Dado lo expuesto, resulta razonable sospechar que las alteraciones siguen un plan y tienen una finalidad concreta. Cuál es esa finalidad y hasta qué punto se puede tratar de una conspiración, dado el crítico momento de violencia interespecies que estamos viviendo en la Región (y no sólo en la Región: al parecer está habiendo disturbios similares en Kiev, en Nuevo Nápoles, en Ciudad del Cabo…), es algo que no me atañe analizar a mí, pero que sin duda debería ser investigado por quien corresponda con la mayor urgencia. Estoy tan seguro de la extrema gravedad de la situación que, ante el temor de una posible tardanza en reaccionar, voy a hacer algo que jamás he hecho en los cuarenta años que llevo de archivero: voy a retener el artículo en mi casillero, en vez de devolverlo a edición, y además voy a enviarme una copia del mismo, y de este memorándum, a mi ordenador personal.


Se despide atentamente a la espera de una rápida respuesta,


Yiannis Liberopoulos, archivero central FT711


La despertó un sabroso olor a café y tostadas.

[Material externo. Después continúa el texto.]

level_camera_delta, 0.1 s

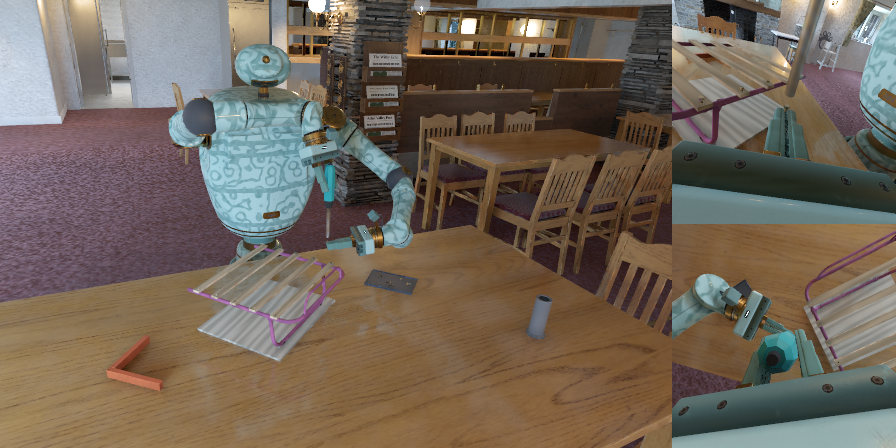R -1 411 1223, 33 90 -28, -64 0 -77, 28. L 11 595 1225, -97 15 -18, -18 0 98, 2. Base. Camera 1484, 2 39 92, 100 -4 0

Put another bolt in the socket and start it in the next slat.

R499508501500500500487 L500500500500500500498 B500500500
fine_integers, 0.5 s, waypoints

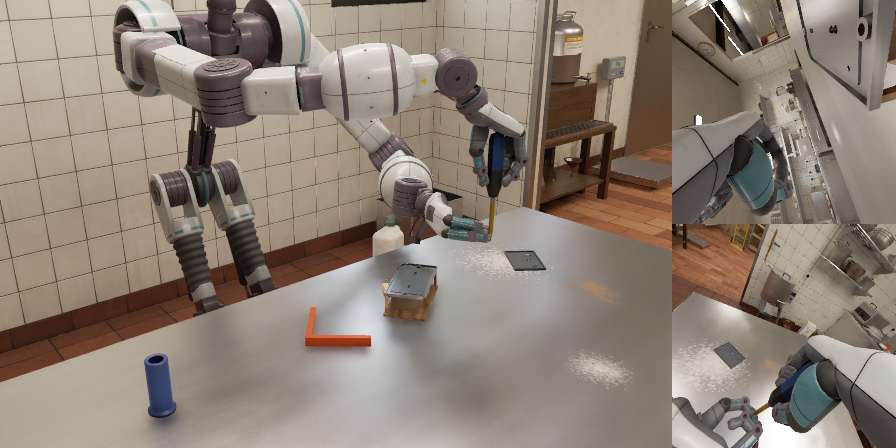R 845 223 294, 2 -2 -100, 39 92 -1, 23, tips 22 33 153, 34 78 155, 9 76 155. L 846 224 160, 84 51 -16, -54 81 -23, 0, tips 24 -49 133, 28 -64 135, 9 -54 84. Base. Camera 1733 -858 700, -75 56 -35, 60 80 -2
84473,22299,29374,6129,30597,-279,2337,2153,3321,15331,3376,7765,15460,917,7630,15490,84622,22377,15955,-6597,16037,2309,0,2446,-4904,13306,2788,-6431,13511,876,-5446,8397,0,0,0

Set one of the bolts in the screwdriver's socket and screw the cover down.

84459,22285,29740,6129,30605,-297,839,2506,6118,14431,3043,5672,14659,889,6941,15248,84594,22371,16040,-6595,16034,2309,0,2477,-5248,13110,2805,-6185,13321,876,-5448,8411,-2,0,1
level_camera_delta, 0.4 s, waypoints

Abrió los ojos y tuvo que cerrarlos inmediatamente, cegada por el hiriente resplandor de la nieve. Pero esa brevísima ojeada le bastó para colocar el mundo en su lugar. Estaba en casa de Lizard. Había pasado la noche allí. El inspector la había sedado. Pero no parecía que la hubiera matado. Bruna sonrió ante la tontería que acababa de pensar y volvió a levantar los párpados cautelosamente.

– Llevas durmiendo doce horas. Ya empezaba a estar preocupado.

Lizard se afanaba de acá para allá haciendo gala de una energía agotadora.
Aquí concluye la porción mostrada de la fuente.